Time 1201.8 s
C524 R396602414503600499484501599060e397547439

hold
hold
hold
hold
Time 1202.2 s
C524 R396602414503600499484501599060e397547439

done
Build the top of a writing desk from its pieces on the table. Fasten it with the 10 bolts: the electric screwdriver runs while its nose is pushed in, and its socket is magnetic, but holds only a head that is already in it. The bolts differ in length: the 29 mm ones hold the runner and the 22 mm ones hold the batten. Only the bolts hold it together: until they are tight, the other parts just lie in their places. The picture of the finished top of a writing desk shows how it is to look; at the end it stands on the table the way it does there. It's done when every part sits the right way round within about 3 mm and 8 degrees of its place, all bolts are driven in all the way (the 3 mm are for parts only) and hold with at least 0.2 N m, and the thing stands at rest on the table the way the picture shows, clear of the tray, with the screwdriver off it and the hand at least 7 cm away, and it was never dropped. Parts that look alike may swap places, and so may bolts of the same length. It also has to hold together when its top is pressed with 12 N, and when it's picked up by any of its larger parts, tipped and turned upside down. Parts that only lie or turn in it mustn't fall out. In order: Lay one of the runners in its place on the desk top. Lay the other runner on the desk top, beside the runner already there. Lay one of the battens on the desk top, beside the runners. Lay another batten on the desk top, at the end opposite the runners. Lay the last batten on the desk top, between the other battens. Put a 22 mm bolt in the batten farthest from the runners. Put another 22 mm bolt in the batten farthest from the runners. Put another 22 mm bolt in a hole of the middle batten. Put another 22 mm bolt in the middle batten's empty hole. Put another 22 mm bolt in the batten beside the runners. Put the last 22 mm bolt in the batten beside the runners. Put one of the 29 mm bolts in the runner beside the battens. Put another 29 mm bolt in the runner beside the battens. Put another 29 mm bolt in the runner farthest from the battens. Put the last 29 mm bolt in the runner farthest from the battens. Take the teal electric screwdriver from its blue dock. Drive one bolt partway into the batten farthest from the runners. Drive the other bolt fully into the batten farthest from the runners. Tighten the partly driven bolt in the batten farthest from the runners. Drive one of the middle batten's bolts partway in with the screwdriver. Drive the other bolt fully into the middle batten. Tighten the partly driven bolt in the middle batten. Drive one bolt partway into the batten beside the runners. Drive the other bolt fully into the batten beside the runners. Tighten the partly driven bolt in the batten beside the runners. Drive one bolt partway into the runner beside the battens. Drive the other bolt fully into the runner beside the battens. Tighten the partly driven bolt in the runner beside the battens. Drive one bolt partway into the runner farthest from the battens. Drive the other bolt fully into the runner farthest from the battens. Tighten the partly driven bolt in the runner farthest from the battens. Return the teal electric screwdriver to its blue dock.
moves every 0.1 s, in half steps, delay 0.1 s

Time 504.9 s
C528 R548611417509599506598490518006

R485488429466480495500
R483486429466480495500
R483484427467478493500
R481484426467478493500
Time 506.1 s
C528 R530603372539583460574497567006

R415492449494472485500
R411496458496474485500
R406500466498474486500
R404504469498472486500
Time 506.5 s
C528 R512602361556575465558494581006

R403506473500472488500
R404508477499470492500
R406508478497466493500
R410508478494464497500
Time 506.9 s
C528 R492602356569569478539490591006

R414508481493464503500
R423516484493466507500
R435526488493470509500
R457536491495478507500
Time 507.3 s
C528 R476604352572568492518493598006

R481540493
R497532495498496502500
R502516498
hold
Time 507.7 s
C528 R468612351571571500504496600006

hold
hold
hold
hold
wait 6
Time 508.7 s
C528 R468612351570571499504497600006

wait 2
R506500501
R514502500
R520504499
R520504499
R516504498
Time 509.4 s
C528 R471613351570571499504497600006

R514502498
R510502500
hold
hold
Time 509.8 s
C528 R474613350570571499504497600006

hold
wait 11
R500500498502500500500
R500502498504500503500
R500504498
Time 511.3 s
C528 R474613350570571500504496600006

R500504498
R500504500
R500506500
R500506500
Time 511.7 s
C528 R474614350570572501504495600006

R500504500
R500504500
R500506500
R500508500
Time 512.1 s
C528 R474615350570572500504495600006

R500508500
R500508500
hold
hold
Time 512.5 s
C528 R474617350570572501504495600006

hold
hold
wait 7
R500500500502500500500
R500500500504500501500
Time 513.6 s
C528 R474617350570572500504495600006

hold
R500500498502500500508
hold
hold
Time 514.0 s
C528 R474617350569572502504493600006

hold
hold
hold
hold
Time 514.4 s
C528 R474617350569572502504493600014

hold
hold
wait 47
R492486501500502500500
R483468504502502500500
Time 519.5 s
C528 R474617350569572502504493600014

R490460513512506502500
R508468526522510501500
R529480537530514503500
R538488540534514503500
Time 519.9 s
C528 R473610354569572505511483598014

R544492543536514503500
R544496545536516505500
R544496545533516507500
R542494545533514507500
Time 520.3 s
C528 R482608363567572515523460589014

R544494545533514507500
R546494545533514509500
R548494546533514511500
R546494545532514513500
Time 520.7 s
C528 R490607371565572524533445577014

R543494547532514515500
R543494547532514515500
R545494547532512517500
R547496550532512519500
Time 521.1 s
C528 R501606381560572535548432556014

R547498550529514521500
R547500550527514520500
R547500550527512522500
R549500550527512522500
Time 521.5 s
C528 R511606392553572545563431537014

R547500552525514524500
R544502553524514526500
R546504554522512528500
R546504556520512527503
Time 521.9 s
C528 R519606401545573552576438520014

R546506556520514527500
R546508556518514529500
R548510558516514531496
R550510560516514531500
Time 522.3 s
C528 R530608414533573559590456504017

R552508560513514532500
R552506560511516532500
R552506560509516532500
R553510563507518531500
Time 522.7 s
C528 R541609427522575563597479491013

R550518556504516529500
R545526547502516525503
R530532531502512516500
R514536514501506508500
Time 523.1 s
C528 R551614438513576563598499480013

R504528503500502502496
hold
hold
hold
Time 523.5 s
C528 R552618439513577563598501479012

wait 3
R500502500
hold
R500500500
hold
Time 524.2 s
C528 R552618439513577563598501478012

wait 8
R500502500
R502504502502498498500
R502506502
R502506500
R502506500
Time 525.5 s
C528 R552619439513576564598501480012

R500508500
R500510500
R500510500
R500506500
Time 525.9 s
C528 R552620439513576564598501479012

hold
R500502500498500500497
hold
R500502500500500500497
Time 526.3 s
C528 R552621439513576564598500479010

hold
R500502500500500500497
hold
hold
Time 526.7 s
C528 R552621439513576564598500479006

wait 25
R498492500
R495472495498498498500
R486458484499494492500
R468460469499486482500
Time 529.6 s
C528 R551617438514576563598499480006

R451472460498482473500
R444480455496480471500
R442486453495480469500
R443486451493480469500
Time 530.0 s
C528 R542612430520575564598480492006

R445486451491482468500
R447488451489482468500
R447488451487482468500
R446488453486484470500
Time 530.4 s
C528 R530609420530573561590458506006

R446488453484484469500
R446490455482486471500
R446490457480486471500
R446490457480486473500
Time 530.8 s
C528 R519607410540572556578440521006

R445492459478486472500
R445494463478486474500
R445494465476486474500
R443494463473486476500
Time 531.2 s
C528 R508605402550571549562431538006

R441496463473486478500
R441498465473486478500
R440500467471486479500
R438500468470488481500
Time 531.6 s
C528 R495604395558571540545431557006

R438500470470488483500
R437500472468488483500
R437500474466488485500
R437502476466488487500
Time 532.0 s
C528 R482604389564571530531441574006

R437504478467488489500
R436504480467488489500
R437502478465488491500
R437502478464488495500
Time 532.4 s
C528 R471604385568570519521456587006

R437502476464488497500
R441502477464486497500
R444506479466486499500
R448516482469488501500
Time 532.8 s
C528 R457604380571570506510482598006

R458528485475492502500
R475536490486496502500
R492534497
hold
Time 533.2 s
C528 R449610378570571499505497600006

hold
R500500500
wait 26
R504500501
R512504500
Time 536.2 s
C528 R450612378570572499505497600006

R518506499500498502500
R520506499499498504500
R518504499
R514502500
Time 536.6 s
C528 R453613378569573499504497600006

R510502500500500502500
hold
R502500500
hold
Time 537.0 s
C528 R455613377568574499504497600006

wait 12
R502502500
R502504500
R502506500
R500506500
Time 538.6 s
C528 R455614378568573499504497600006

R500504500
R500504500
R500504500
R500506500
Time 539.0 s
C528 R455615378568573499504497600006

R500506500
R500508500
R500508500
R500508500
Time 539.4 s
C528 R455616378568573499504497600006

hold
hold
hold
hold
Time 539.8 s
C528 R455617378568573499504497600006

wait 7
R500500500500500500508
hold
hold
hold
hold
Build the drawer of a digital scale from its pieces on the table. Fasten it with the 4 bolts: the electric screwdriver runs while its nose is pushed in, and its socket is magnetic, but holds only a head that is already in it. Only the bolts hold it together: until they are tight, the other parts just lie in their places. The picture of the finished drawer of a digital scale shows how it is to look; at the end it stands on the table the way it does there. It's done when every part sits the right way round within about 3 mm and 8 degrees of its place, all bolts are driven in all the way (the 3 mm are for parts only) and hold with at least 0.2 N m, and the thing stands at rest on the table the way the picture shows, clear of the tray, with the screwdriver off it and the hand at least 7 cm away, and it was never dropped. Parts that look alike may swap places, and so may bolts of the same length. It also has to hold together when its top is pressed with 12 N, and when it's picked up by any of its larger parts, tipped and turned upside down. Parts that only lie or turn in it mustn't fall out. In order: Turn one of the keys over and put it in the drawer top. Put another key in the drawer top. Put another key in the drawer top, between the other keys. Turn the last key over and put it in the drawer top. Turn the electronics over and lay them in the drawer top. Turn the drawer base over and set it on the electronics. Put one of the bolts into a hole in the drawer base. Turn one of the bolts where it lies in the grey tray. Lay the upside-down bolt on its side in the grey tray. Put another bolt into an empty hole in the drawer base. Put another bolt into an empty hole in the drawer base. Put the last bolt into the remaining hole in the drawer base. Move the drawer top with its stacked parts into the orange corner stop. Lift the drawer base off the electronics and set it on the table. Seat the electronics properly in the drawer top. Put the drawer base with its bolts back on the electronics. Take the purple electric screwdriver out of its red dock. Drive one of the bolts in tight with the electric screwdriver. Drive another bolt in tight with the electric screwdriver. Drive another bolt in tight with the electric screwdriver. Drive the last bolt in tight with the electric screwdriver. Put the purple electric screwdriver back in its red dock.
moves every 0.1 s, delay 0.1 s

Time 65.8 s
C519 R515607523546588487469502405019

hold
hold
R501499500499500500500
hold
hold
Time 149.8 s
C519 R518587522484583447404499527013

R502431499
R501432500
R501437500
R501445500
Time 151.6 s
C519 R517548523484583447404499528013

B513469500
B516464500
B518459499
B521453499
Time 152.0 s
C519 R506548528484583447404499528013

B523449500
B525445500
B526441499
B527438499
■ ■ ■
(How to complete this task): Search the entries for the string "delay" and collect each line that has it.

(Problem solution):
moves every 0.1 s, in half steps, delay 0.1 s
moves every 0.1 s, delay 0.1 s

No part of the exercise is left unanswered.